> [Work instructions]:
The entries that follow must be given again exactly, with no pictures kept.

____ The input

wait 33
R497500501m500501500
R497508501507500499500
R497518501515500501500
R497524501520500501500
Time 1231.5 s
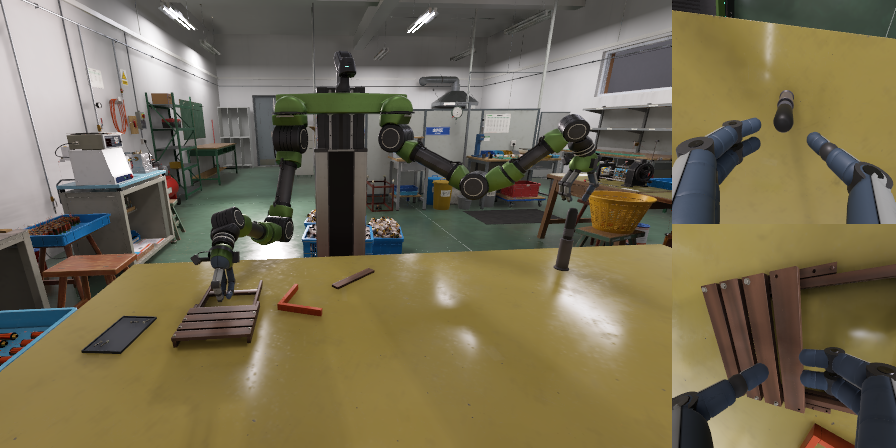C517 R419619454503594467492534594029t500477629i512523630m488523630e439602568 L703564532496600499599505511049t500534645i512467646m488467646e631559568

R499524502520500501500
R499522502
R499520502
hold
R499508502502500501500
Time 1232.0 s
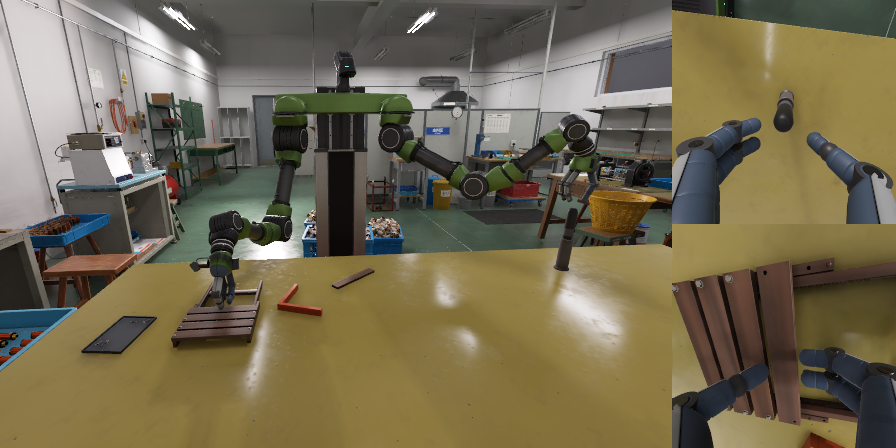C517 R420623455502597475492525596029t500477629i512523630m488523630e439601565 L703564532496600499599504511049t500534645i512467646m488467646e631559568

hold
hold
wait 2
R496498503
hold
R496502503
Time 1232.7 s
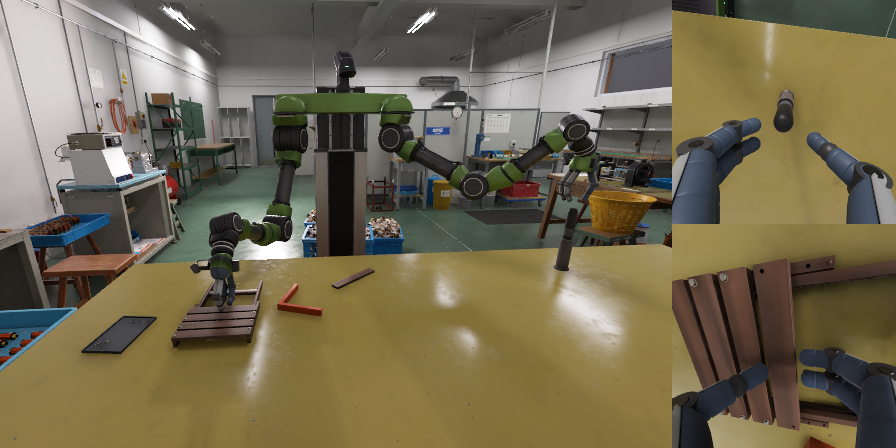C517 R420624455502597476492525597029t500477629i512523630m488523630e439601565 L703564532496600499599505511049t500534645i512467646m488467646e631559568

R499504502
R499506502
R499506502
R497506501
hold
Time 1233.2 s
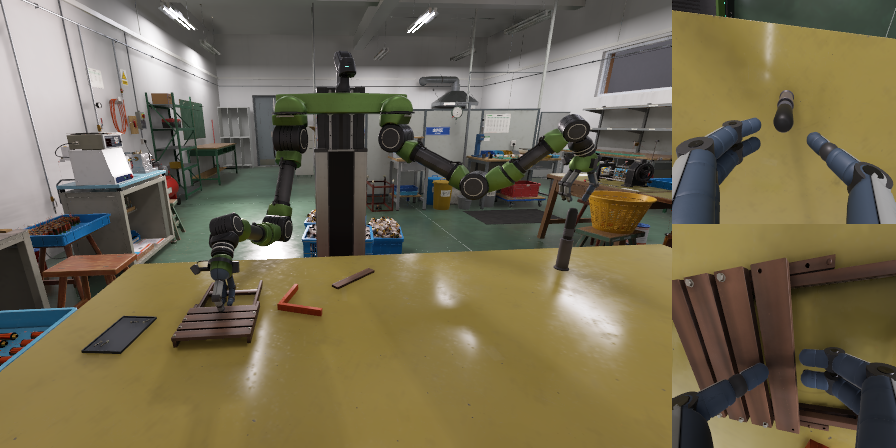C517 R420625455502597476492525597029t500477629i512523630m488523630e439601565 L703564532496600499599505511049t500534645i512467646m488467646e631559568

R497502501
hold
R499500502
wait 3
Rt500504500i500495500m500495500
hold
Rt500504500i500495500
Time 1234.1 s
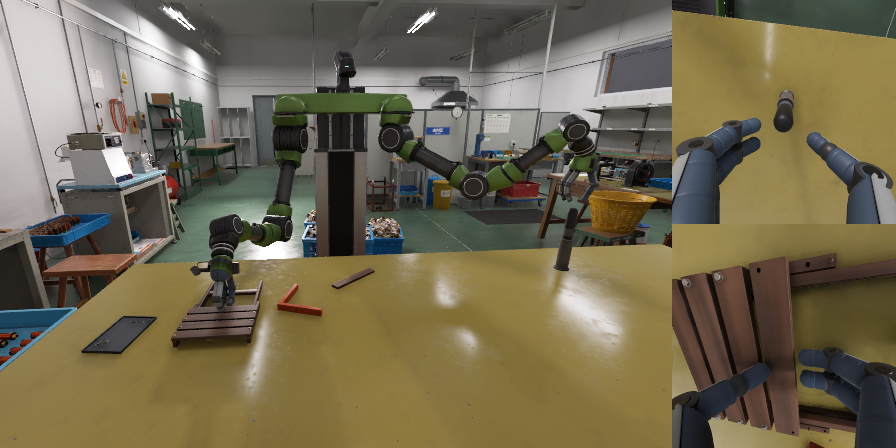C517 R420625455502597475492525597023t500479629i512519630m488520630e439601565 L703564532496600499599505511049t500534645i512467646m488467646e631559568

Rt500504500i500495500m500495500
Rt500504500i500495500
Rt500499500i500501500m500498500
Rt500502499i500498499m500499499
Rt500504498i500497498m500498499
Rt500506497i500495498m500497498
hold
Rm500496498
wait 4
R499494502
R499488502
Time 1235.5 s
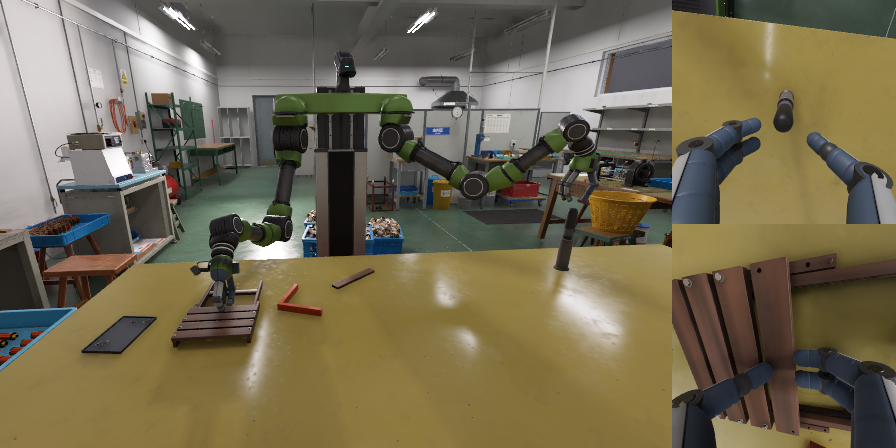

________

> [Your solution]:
wait 33
R497500501m500501500
R497508501507500499500
R497518501515500501500
R497524501520500501500
Time 1231.5 s
C517 R419619454503594467492534594029t500477629i512523630m488523630e439602568 L703564532496600499599505511049t500534645i512467646m488467646e631559568

R499524502520500501500
R499522502
R499520502
hold
R499508502502500501500
Time 1232.0 s
C517 R420623455502597475492525596029t500477629i512523630m488523630e439601565 L703564532496600499599504511049t500534645i512467646m488467646e631559568

hold
hold
wait 2
R496498503
hold
R496502503
Time 1232.7 s
C517 R420624455502597476492525597029t500477629i512523630m488523630e439601565 L703564532496600499599505511049t500534645i512467646m488467646e631559568

R499504502
R499506502
R499506502
R497506501
hold
Time 1233.2 s
C517 R420625455502597476492525597029t500477629i512523630m488523630e439601565 L703564532496600499599505511049t500534645i512467646m488467646e631559568

R497502501
hold
R499500502
wait 3
Rt500504500i500495500m500495500
hold
Rt500504500i500495500
Time 1234.1 s
C517 R420625455502597475492525597023t500479629i512519630m488520630e439601565 L703564532496600499599505511049t500534645i512467646m488467646e631559568

Rt500504500i500495500m500495500
Rt500504500i500495500
Rt500499500i500501500m500498500
Rt500502499i500498499m500499499
Rt500504498i500497498m500498499
Rt500506497i500495498m500497498
hold
Rm500496498
wait 4
R499494502
R499488502
Time 1235.5 s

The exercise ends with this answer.